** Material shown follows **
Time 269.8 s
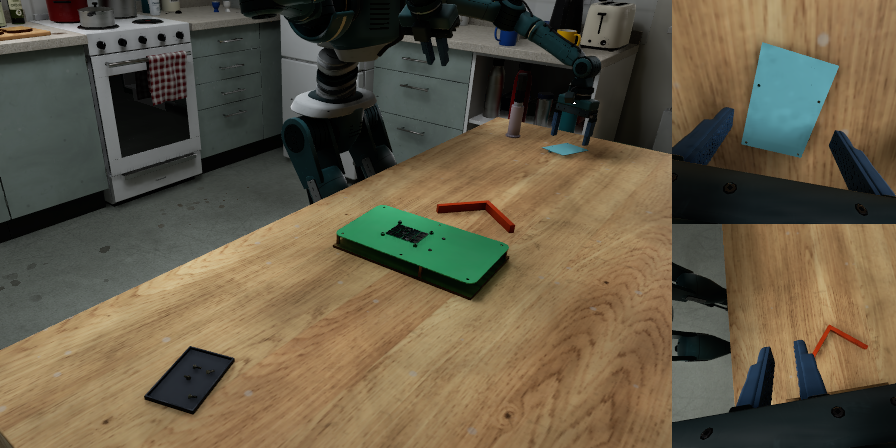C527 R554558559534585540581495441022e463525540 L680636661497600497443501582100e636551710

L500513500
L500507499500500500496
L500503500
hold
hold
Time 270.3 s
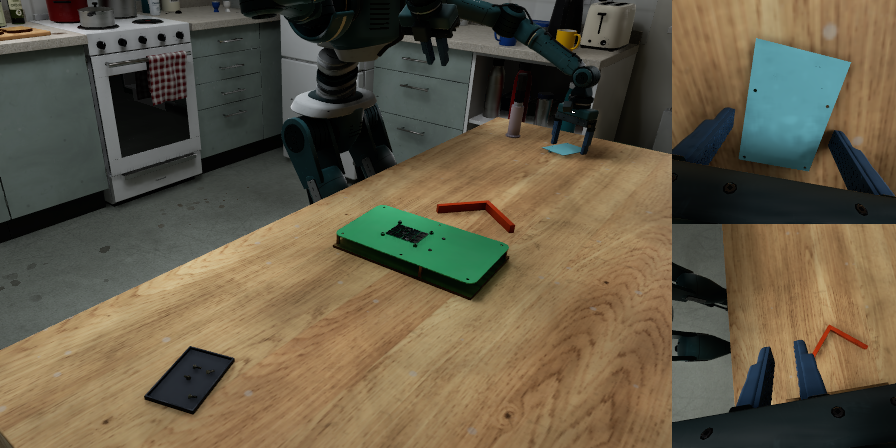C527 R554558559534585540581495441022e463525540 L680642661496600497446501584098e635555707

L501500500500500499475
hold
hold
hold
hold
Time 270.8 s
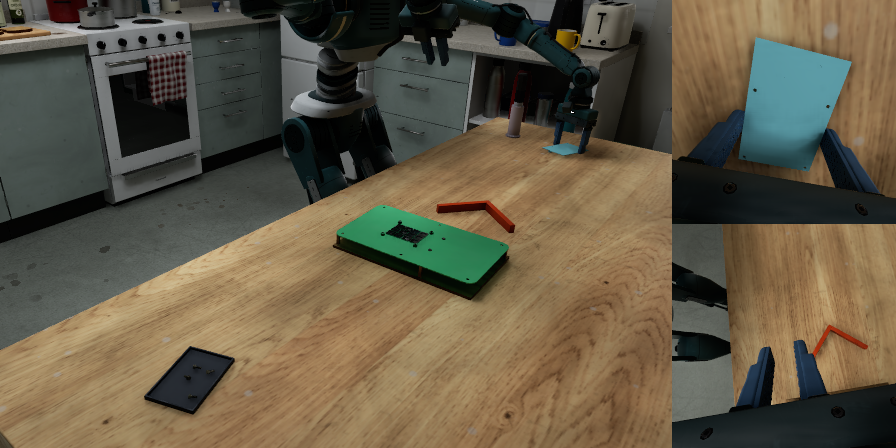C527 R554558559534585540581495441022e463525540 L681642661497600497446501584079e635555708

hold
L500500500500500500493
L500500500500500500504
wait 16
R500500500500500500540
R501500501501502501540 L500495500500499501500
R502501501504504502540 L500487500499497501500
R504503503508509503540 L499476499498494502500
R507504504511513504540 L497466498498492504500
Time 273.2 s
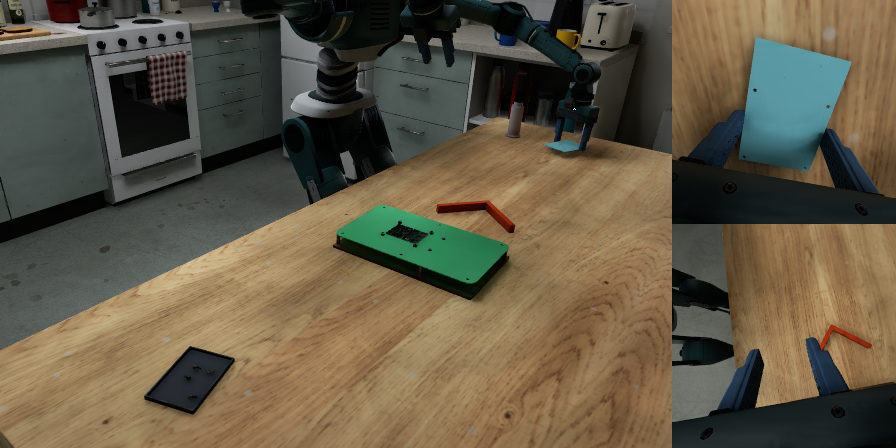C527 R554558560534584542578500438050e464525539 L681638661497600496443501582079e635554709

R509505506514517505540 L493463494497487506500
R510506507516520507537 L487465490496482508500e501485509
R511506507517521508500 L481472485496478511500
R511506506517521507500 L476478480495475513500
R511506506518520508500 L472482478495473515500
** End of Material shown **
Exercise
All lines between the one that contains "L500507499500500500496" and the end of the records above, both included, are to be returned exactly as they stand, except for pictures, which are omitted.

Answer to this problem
L500507499500500500496
L500503500
hold
hold
Time 270.3 s
C527 R554558559534585540581495441022e463525540 L680642661496600497446501584098e635555707

L501500500500500499475
hold
hold
hold
hold
Time 270.8 s
C527 R554558559534585540581495441022e463525540 L681642661497600497446501584079e635555708

hold
L500500500500500500493
L500500500500500500504
wait 16
R500500500500500500540
R501500501501502501540 L500495500500499501500
R502501501504504502540 L500487500499497501500
R504503503508509503540 L499476499498494502500
R507504504511513504540 L497466498498492504500
Time 273.2 s
C527 R554558560534584542578500438050e464525539 L681638661497600496443501582079e635554709

R509505506514517505540 L493463494497487506500
R510506507516520507537 L487465490496482508500e501485509
R511506507517521508500 L481472485496478511500
R511506506517521507500 L476478480495475513500
R511506506518520508500 L472482478495473515500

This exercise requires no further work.